The heart that she had been so eager to receive had become her own undoing, and sentenced her to an eternity of suffering. Death's Daughter was given the one thing that she had before she entered the world of mortality— a never-ending continuation of time. While that had not seemed terrible upon first glance, it became clearer the moment they understood that Death's Daughter was forced to live an eternity with a heart that was irreparably broken the moment her father took the love of her life, and everyone in her bloodline soon after when their time came. The woman was cursed to watch in a dark shadow of existence as everyone she ever loved was taken away by Death, each of them following the same fate of allowing their heart to bleed for a love that would always leave.

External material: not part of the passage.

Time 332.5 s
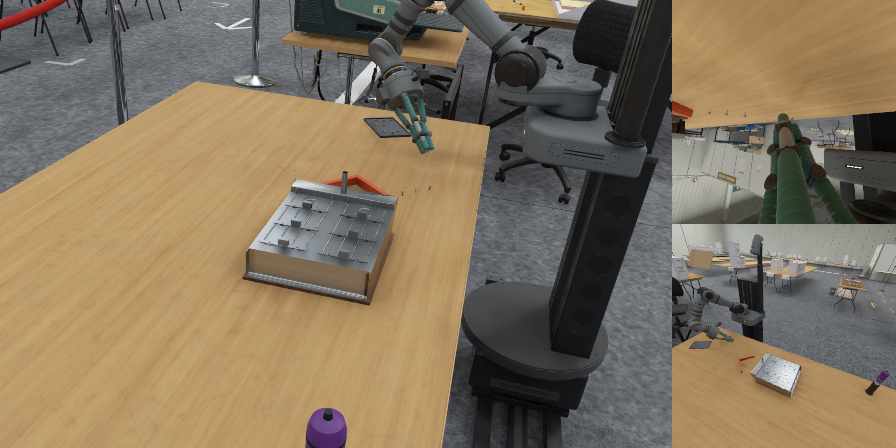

The ultimate moral of the tragic tale was to ensure that young children today remained understanding of the consequences that came with love, and while it was assured that the story of Death's Daughter was nothing more than a bedtime read, they had not realized that there still remained a descendant of the Peverell line that carried the malediction name. A daughter, so eccentric and beautiful in her simple way, was born on the Eve of Christmas Day. A daughter, so conniving and controlling, was raised into a world of wizardry, her mother and father both possessing the power of magic. A daughter, so lonely and cruel, was cursed from the moment she let out a single breath to fall madly in love with someone that could never have enough of himself to return it. A daughter, so powerful and bruised, was introduced into the world with the title of Maisie Peverell.
"Slytherin!"
Welcome to another story where I introduce you to my inability to control my emotions, thus creating a fanfiction that will inevitably ruin my life with never-ending feels. Some of you might remember this story, except it had a different name and my writing was preschool work at it's finest hour. Naturally, Death was just a metaphor created for the story of the Deathly Hallows, unless it's something that you think actually happened which I wouldn't hold you against. For those of you that need the background beneath a metaphor, it's basically about a woman who grew up unloved by her father, which meant that she never really understood how to love. He was a powerful wizard, one that had always wanted to keep his daughter by his side because he knew that his traits of magic would soon be passed down to her. However, his daughter was curious and began to see more of the world, and eventually stumbled upon Ignotus Peverell. The two of them fell in love, had a child, and her father detested the idea of his daughter having happiness so he put a curse on her name and anyone who carried the Peverell name. That's basically the short, non-metaphorical version of the story. I, personally, think that believing Death is real and actually had a daughter makes the situation a lot more realistic.
I hope that you guys enjoy this story. It took me forever to make sure that the prologue was right, given that Maisie's entire life is holed around the Peverell family. Cara Delevingne is cast as the faceclaim for Maisie, mainly because there is something about Cara that can easily be perceived as mischievous and, well, Slytherin. I can't wait to start writing more, and I'm holding out on you guys thinking I did an acceptable job at justifying the story behind Death's Daughter. Much love!